Question: GSEA Analysis: rank genes by fold change, t-statistic, U-statistic or KS-statistic?
gravatar for peter pfand
4.6 years ago by
peter pfand100
peter pfand100 wrote:

Dear community,

in order to find significant enrichment in certain gene sets for my microarray data (2 conditions), I have tried out with different methods to calculate the gene scores, yielding different results in the number of enriched gene sets. In this way, the methods with the decreasing number of enriched gene sets (q-value < 0.05) are, for KEGG pathways: KS (81) > U-statistic (32) > FC (14) > t-statistic (0). The U-statistic 32 gene sets include the FC 14 gene sets, and the KS-statistics 81 gene sets include in turn the U-statistics ones. The intersection of KS, U and FC results equals FC. It might be possible KS-statistics yields many false positives.

I would be very very grateful if somebody could give me a piece of advice on this, since I do not know which method should be the most appropiate.
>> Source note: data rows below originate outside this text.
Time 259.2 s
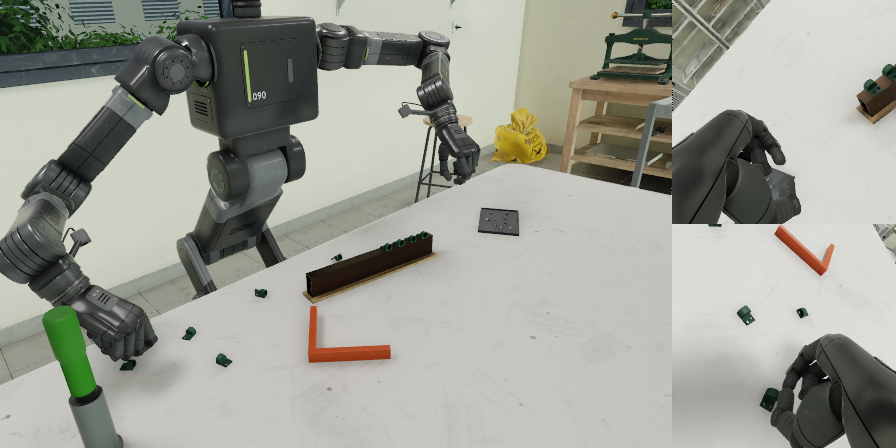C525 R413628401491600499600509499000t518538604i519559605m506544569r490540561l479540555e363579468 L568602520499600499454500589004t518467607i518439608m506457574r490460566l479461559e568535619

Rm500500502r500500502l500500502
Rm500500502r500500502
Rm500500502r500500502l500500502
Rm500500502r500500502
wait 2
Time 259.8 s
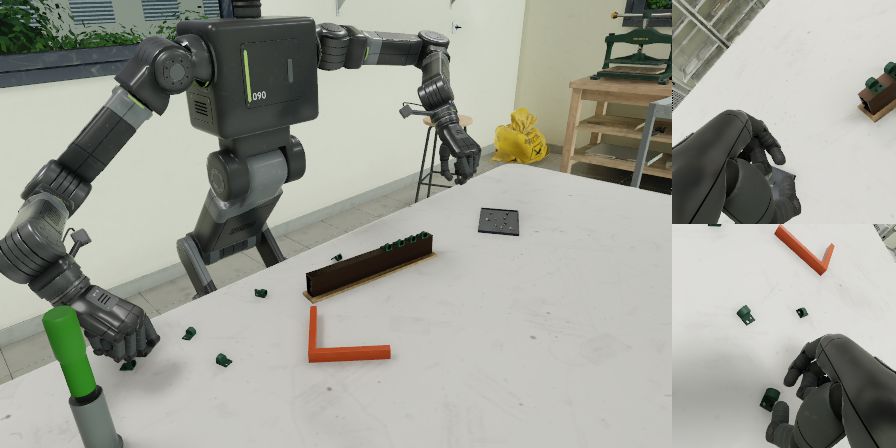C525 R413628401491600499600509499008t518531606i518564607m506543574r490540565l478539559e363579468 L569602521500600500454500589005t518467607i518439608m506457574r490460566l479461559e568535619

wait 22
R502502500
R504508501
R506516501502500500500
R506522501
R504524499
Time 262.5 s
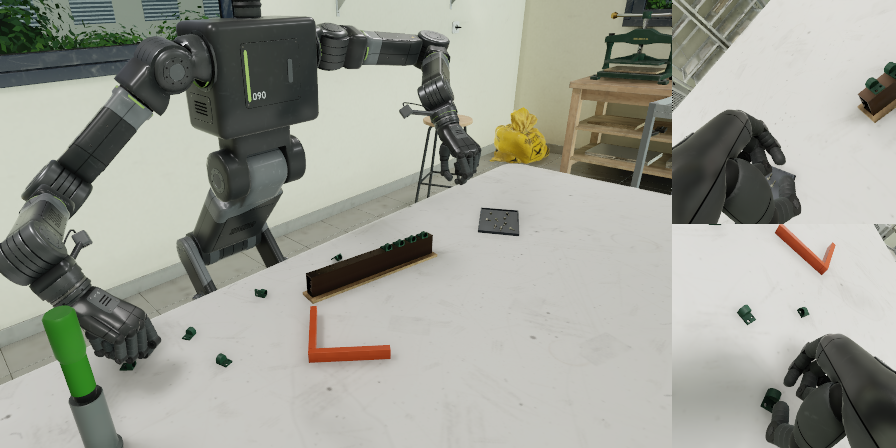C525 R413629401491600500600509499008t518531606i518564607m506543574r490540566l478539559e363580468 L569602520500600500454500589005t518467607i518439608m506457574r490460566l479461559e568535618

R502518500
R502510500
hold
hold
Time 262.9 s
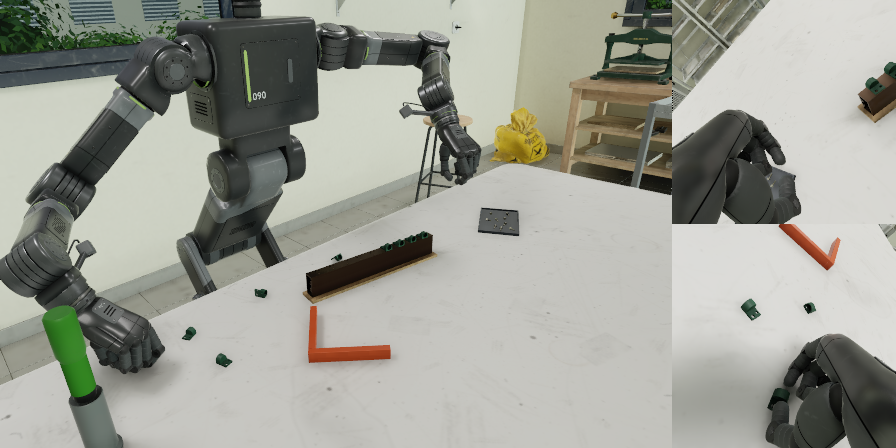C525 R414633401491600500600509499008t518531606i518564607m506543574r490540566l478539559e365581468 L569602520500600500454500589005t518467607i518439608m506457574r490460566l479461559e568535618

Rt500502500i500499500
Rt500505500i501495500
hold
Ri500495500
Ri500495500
I am using gage package in R by the way.


gsea microarrays ranking • 2.2k views
ADD COMMENTlink modified 4.6 years ago by Biostar ♦♦ 20 • written 4.6 years ago by peter pfand100

Different scores do different things. Try to understand how they relate to the question you're interested in e.g. if you're most interested in effect size then the fold change is what you should use but if you're more interested in statistical significance then look for one of the statistics taking into consideration the assumptions they make e.g. t-test assumes normally distributed data whereas KS doesn't.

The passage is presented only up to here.